My take on that policy is that on properties that are heavily hunted, the hunter who chooses to shoot larger deer has far fewer opportunities because most of the bucks get killed at 1½ years. I'd rather kill more mature bucks, but here in PA so few of them existed. In some areas 90-95% of the buck harvest was 1½ year old bucks. It might take a lifetime in those areas to have an opportunity at a 3½ year old buck. (Also, some biologists would disagree with the "no biological urgency" part.)

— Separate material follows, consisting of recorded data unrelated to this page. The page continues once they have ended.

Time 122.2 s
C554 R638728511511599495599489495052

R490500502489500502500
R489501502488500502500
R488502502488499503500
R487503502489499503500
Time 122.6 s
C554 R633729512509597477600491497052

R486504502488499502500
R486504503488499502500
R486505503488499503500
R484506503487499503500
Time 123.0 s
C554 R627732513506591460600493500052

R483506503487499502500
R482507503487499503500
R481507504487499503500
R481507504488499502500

I live 4 miles from New York and have hunted there for 4 years. My impression (where I have hunted) is that hunters put less pressure on the deer in NY than we do here in PA. But -- I have yet to shoot any deer in New York. The only antlered buck I've seen had both his antlers broken off. The only time I've had an antlerless tag was 2008, and we had either monsoon rains, or snow up to my waist. The hunting was pretty tough.
Steve
Yeah, i agree in PA, the culture was to shoot what ever walks, the ole' if it's brown it's down - without antler restrictions you would never see a quality buck...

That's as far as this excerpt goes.